Having worked factory lines for many summers and healthcare for a while, there are parallels and differences, both can be respected and both can/should be improved.
And having recently gone through some lean training (that did not emphasize respect of the worker and work, enough for me) the facilitator did the TPS factory model and then asked us visualize the hospital service delivery in the same way. Perhaps he had it backwards.

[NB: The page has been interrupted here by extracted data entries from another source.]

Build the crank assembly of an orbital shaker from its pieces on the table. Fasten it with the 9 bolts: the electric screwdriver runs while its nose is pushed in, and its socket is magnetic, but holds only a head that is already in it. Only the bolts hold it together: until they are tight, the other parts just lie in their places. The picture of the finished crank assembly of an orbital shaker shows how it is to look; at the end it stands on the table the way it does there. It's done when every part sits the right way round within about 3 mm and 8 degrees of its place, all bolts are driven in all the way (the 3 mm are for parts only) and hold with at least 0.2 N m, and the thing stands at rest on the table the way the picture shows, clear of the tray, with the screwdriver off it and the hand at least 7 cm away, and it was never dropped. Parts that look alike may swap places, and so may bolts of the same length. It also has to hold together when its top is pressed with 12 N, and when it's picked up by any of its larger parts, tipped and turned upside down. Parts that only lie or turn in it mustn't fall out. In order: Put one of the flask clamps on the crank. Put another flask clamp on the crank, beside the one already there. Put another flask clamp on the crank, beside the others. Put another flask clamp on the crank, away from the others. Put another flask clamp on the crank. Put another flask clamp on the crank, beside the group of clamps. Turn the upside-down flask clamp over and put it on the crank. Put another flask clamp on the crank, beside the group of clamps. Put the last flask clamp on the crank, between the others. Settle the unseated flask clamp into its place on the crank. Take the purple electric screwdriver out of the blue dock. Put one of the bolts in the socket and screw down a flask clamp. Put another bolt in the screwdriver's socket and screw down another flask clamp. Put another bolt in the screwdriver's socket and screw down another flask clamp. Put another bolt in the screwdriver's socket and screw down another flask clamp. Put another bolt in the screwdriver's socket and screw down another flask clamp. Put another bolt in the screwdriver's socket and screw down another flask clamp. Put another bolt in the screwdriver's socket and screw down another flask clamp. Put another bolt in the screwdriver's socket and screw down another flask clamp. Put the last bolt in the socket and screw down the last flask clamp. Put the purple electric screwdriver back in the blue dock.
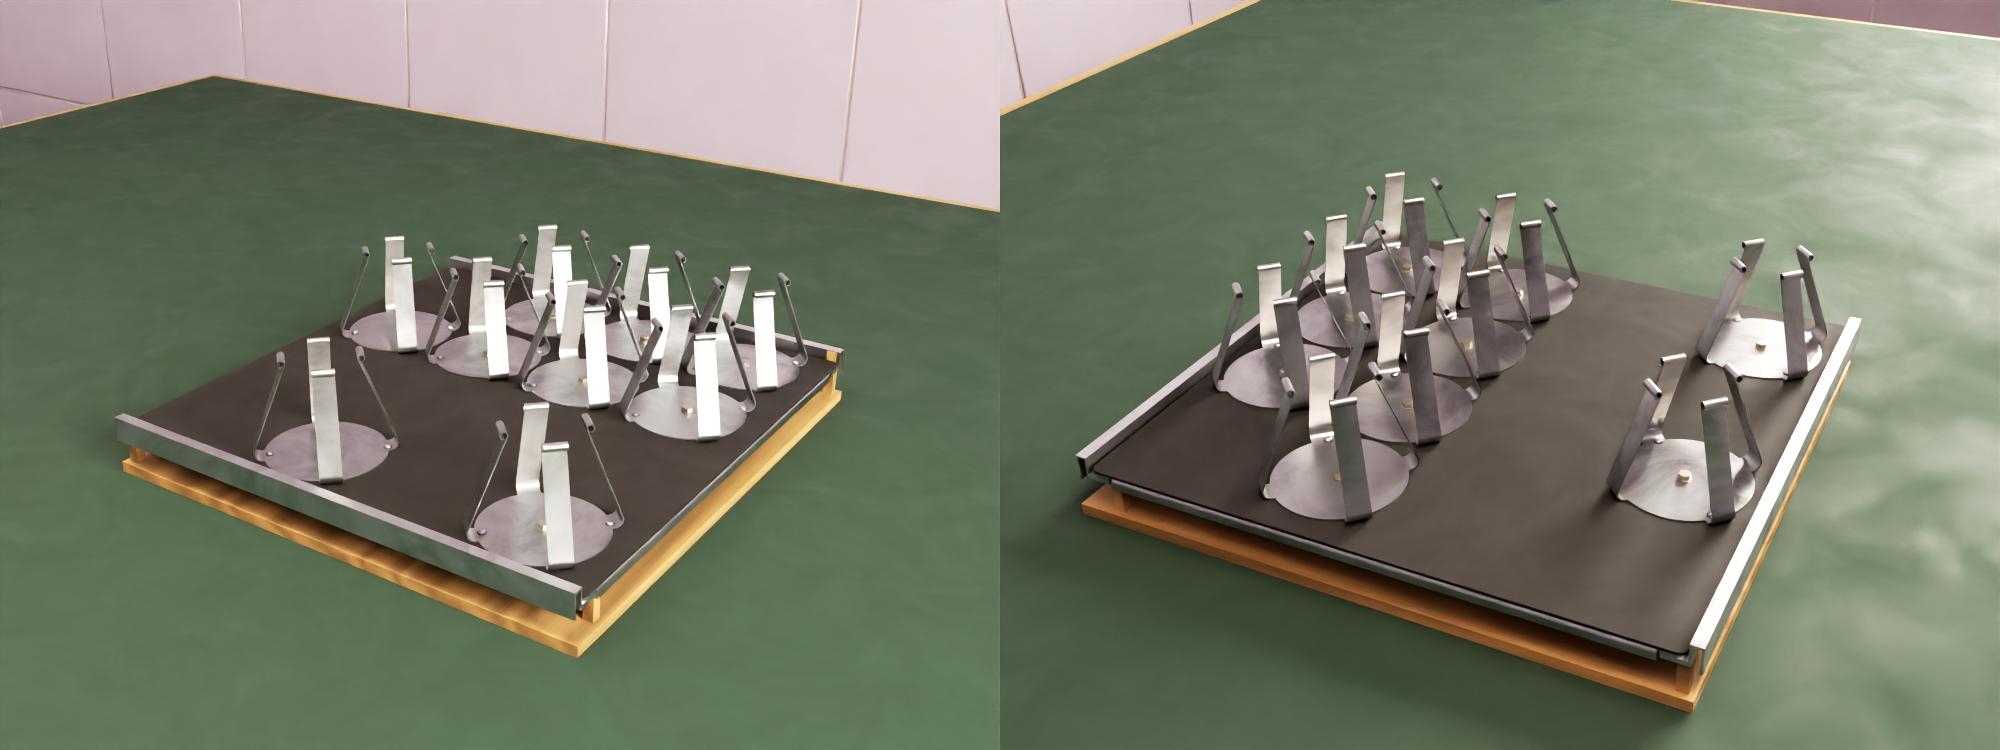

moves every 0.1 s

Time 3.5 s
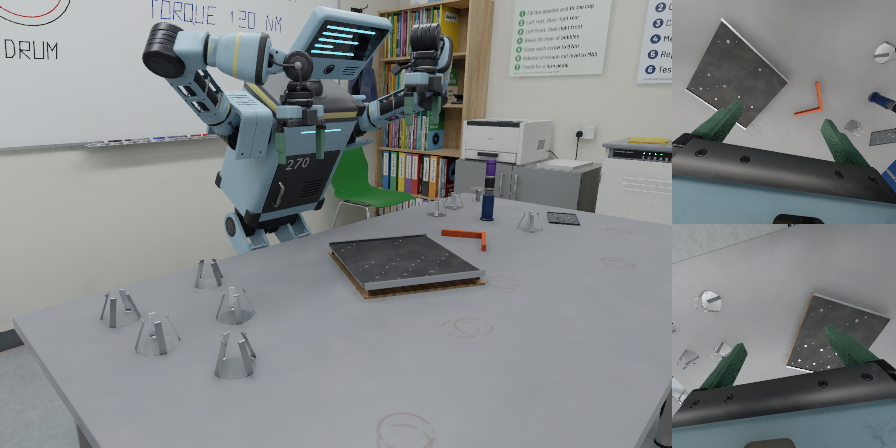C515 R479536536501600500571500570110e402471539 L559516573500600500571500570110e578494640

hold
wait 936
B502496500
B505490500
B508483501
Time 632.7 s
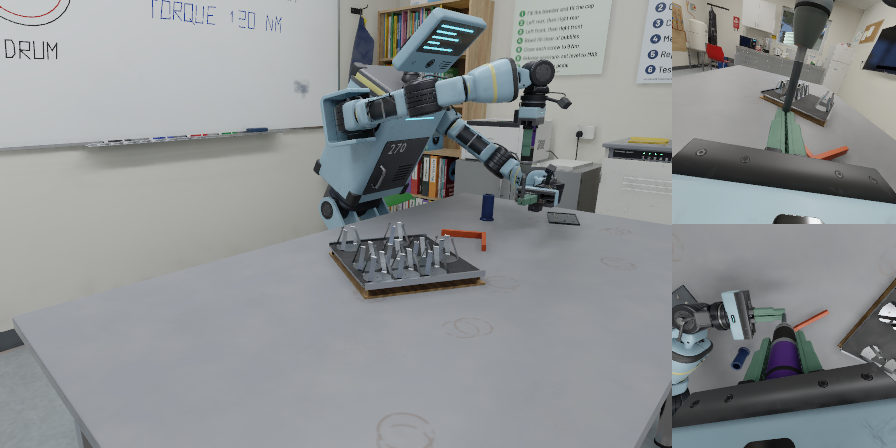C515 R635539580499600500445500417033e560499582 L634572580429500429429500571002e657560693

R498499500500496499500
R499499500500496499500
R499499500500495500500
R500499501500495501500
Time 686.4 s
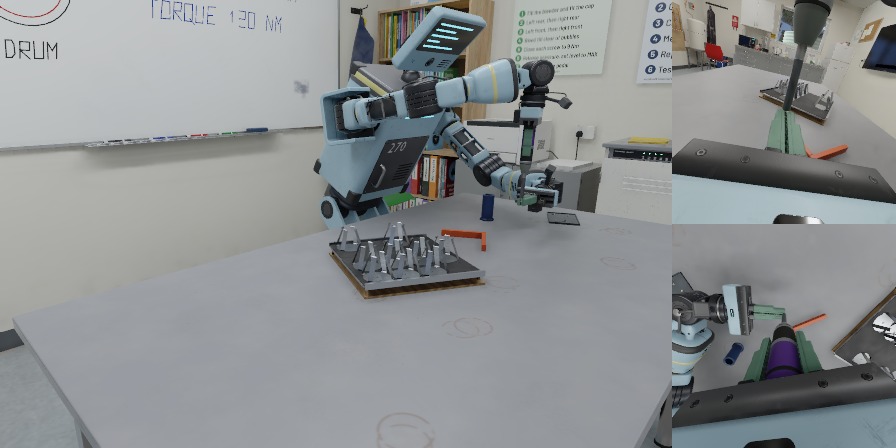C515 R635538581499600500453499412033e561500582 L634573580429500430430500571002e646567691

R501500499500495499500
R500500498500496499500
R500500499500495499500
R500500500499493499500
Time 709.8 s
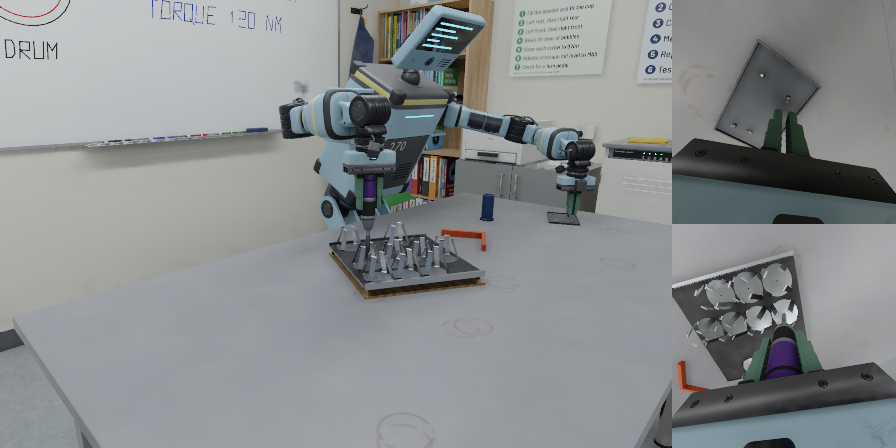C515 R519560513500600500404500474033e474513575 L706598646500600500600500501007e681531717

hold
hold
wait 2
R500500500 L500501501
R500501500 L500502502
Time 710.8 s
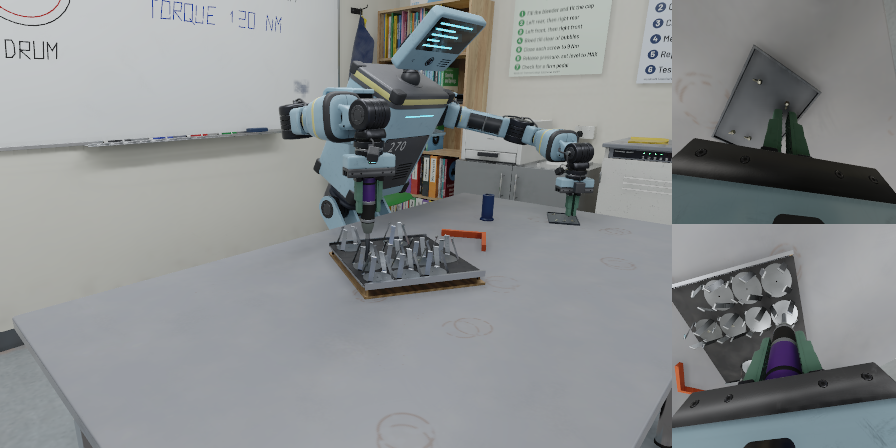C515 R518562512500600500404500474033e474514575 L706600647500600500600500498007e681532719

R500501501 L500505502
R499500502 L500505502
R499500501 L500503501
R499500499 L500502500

What if you ask the audience to tell you what the sequence of healthcare service steps are, what is the patient’s condition prior to admission and (hopefully) at time of discharge. Graphically, it can be the same value stream model that TPS uses, however might want to keep all the language in ‘hospitalese’ Essentially do a virtual gemba eliciting what they do and convert it into lean graphic. One element to factor in is the PI/QI/QA components which are common to healthcare and tie in factory models for continuous improvement. Sometimes, in healthcare, the improvement piece is more reactive than proactive so there is opportunity there too. Once you have their healthcare flow graphic in place, under it place a factory flow model. Ask what they see as similarities and again respect the perceived differences.
Hope it is a blast and goes well Mark, keep us posted!
Intriguing topic for your keynote, Mark. As you know, I spent many years in factories. Now with an armful of experience in hospitals, I’ve been thinking lately that hospitals are more like manufacturing than people are willing to acknowledge. Regarding your Lean Mindsets, I’d add process focus. Excellent factories have great depth of knowledge of their processes. Hospitals generally do not. Hospitals tend to lack process discipline (in the broad sense) and heathcare leaders are not especially “process literate.” This is something that healthcare could learn from manufacturing.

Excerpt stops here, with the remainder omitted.